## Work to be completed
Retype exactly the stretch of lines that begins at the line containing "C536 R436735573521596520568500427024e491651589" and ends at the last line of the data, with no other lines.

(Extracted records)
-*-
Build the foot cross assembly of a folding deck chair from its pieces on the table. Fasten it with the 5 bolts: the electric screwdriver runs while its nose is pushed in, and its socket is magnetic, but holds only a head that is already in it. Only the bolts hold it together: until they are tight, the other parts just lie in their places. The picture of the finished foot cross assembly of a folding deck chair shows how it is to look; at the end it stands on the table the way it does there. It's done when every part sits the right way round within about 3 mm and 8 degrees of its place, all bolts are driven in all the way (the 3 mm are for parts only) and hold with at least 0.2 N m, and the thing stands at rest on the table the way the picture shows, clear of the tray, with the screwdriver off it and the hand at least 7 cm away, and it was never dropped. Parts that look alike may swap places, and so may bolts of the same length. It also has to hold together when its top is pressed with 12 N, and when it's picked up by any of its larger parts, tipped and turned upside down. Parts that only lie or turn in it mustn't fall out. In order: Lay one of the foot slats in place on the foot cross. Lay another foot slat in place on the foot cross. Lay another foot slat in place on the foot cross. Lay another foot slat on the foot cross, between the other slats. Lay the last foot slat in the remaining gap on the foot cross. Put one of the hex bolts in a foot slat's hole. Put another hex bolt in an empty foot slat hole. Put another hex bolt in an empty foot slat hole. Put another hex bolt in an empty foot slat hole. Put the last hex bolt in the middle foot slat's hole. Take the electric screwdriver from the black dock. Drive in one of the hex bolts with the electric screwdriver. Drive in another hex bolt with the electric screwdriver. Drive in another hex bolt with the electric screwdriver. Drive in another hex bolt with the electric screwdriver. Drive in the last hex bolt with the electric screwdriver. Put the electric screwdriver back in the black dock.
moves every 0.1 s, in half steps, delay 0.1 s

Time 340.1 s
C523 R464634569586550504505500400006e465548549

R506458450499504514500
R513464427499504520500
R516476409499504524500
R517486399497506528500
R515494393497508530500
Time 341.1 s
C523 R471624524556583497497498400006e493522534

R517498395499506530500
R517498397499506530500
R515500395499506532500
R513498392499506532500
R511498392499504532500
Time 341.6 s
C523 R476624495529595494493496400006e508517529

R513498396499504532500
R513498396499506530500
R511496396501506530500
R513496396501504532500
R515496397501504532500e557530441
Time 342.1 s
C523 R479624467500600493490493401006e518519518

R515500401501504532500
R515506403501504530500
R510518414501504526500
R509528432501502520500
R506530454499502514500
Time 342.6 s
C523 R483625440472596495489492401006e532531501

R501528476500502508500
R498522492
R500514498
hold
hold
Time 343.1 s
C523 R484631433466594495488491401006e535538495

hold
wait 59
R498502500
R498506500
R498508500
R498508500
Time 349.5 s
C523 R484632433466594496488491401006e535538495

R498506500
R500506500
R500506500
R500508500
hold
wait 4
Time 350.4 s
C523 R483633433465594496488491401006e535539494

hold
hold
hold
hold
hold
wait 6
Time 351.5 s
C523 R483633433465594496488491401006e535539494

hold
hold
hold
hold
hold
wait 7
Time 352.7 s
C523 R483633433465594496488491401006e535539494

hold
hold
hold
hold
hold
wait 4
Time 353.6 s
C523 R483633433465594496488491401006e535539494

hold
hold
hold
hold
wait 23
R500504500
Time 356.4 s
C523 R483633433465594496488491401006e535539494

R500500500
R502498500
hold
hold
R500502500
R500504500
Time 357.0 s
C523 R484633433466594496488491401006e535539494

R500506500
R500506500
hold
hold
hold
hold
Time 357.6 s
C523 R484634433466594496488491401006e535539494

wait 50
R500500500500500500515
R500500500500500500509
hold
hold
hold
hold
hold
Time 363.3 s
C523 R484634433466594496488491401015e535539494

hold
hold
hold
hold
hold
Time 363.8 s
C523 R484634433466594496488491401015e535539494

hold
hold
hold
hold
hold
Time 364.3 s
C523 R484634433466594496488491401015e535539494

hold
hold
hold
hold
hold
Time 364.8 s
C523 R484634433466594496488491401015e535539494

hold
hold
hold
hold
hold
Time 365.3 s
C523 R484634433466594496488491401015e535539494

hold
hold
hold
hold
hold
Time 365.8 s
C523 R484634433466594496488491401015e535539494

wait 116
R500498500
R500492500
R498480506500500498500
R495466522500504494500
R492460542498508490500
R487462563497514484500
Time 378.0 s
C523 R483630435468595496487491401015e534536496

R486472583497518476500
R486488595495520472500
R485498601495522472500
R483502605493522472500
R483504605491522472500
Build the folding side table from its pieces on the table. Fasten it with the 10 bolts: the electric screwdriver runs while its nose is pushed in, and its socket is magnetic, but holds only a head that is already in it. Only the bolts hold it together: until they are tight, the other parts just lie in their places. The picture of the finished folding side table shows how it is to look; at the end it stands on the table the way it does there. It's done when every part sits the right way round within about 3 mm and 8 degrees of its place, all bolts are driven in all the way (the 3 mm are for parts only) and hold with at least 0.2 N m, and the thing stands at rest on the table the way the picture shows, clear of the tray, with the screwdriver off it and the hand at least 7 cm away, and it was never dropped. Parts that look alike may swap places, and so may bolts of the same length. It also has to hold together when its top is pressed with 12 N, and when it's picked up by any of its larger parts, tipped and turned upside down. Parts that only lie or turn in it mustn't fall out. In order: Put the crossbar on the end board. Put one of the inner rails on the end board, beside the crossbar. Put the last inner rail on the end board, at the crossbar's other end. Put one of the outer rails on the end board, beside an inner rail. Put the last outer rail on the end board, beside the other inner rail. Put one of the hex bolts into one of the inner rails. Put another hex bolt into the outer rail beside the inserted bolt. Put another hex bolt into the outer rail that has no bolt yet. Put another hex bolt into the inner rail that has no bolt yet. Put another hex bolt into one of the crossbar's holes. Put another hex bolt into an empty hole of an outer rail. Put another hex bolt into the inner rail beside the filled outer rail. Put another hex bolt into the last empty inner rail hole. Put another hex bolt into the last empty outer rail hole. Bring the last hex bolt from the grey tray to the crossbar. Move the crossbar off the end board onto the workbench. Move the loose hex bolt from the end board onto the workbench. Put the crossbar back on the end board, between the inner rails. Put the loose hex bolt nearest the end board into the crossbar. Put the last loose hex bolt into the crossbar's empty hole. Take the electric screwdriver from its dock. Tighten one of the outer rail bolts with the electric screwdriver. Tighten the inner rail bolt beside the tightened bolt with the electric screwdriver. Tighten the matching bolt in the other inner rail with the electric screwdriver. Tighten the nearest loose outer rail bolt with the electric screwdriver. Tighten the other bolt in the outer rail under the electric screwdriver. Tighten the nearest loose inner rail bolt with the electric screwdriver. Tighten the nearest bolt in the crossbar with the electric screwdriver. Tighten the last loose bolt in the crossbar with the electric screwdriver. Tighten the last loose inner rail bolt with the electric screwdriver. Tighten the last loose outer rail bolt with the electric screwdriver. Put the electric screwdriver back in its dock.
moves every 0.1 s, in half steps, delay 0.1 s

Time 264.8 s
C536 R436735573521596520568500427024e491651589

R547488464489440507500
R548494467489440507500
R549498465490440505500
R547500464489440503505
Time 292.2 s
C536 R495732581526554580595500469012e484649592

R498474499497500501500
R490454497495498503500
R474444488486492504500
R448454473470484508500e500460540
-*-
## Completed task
C536 R436735573521596520568500427024e491651589

R547488464489440507500
R548494467489440507500
R549498465490440505500
R547500464489440503505
Time 292.2 s
C536 R495732581526554580595500469012e484649592

R498474499497500501500
R490454497495498503500
R474444488486492504500
R448454473470484508500e500460540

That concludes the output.